I’m not a fan of the Daily Mail but they’ve put together a pretty fascinating collage of the London Riots. It’s impressive how much of the city has been destroyed. It’s worse than the Rodney King riots. I think you have to go back to the late 1960’s to see any comparable destruction in this country. The causes of these riots are hard to understand. The immediate problem was that the police shot and killed a civilian under hotly disputed circumstances. So, in that sense, it is similar to what happened in Los Angeles in 1992. It’s hard to explain the way the riots have expanded into other parts of London, and now into other cities in England. The simple answer is that austerity measures and difficult economic times have enraged a big segment of the public. That has to be part of the explanation, but at the same time it’s not like the people who are setting fires and looting stores have any political demands. It’s just a breakdown in social order.

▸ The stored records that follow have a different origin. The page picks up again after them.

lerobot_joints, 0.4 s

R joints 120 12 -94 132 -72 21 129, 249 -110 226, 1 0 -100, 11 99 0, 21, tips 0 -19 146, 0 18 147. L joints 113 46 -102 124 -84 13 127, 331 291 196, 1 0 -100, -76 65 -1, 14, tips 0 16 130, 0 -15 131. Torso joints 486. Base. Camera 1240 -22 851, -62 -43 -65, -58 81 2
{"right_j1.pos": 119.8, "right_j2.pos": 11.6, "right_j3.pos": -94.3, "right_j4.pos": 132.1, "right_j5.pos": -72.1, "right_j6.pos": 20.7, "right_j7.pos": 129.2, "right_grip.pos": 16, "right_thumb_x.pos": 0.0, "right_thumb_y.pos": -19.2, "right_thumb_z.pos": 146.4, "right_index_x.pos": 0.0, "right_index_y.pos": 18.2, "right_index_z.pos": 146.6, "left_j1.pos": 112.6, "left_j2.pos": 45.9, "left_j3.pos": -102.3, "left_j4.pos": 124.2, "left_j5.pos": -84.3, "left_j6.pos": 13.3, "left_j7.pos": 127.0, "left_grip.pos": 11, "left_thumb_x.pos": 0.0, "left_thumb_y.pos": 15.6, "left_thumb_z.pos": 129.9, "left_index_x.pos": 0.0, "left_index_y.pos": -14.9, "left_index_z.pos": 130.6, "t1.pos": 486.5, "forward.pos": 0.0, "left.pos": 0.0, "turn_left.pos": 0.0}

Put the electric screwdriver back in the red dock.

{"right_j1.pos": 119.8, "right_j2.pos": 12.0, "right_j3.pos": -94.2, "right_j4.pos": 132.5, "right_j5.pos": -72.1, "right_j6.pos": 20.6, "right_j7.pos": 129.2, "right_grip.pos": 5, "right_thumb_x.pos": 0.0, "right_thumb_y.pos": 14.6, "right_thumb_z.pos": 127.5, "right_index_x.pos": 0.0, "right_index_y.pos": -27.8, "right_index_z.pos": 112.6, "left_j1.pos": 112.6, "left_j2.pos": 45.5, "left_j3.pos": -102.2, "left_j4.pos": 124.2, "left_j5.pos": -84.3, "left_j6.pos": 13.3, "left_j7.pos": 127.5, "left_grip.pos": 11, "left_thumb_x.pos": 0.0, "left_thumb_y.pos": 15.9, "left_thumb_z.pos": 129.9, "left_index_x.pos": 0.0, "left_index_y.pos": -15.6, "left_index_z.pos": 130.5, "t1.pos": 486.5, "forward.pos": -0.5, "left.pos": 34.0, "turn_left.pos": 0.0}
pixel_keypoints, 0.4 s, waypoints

That kind of display usually empowers the Right by uniting the middle class against the underclass and in support of stronger law and order measures. Yet, true fear, if it rises high enough, empowers the Left, as the well-to-do opt to share more wealth rather than have their stores burned to the ground.
Could this kind of stuff happen here? Absolutely. Our wealth disparity is almost as bad as the U.K.’s. With the right kind of spark, we might find ourselves in the same boat.

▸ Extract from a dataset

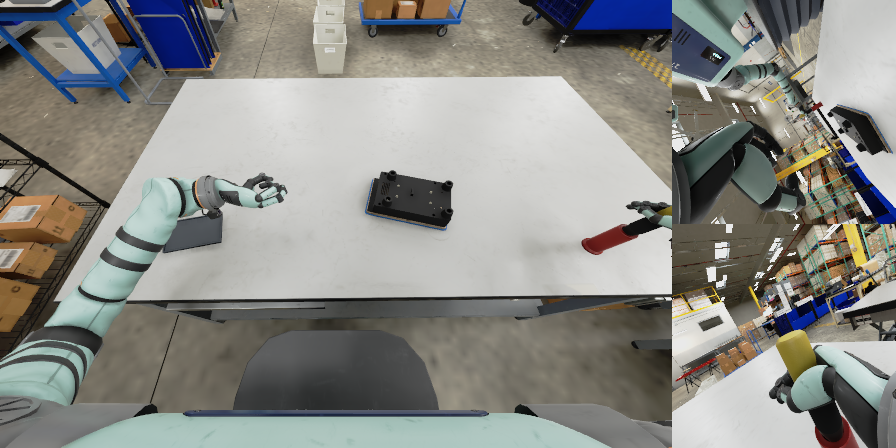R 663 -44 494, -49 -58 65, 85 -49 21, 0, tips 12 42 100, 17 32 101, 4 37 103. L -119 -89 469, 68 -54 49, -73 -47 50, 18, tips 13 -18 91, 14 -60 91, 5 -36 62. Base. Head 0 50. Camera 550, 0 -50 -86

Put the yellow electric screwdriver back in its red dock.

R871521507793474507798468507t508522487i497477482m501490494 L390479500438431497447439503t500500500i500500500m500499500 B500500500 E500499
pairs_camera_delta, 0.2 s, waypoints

Best piece I’ve seen on it:
http://pennyred.blogspot.com/2011/08/panic-on-streets-of-london.html
Second, flashback to 2010: Theresa May: We can cut police budget without risking violent unrest
They cut their police force 25%.
Don’t forget that Nick Clegg predicted the riots if austerity passed(of course that was before he joined the Gov’t).
London Spring…
cuts in services and the austerity government are certainly part of the context. race is also a factor here. don’t overlook it. largest groups are african and caribe. there are 300 languages spoken in Tottenham and the area has a high unemployment rate.

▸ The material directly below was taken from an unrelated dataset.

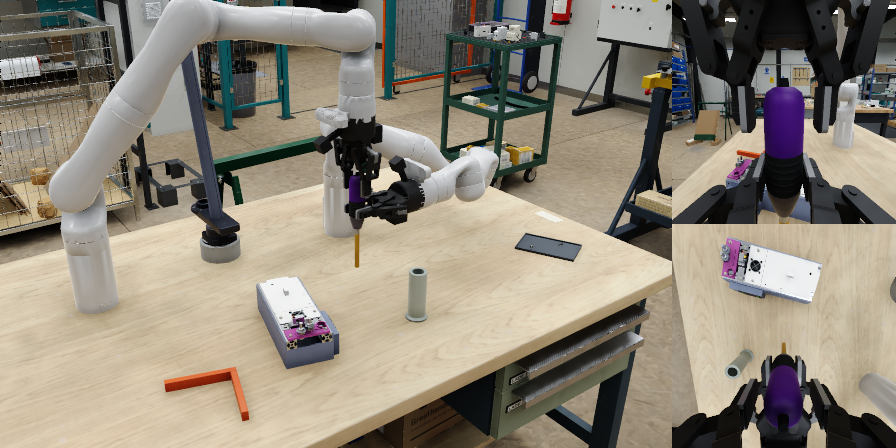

Britain has more young people than it has jobs, and the austerity measures have brought that point home, harshly. The problem is Britain – like the US – may have this sort of situation permanently, because today’s private industry just doesn’t need the average worker as much as it used to.
The only solutions I see are to help people retire early, fund all sorts of programs that hire people, WPA type stuff, etc, fund the arts, fund recreation, fund anything that hires actual people. The government will have to expand as an indirect employer via nonprofits and other programs like that. Taxes will probably have to be adjusted to pay for it. Britain had some of that going on, though from what I understand a lot of it is taking a hit with austerity.
Long term, we will all have to find a way to manipulate labor markets to match the number of jobs with the number of people that want to work. Otherwise, those riots are coming here to the US in the next few years, and they won’t be confined to poor ethnic neighborhoods.
The riots here aren’t confined to poor ethnic neighbourhoods either. Ealing is a fairly posh area, and today I was reading about looting in Ruislip, where my husband works (wasn’t as severe as some tweets made it out to be, thank goodness).
I definitely think the spark for these riots was the killing of Mark Duggan, now, it turns out, probably unlawfully, since he was unarmed and did not fire on police officers, as they hinted before. This isn’t unusual, unfortunately. Lately it seems like every month or so there’s a report of corrupt police or unlawful shootings or police brutality. Which, ironically, may have made most of them more timid about stopping the looting when they could have.
Correction: a loaded gun was found, but Duggan hadn’t fired it, so he likely was armed.
FYI.
Regardless, it seems to be the incident that set off the riots the first night.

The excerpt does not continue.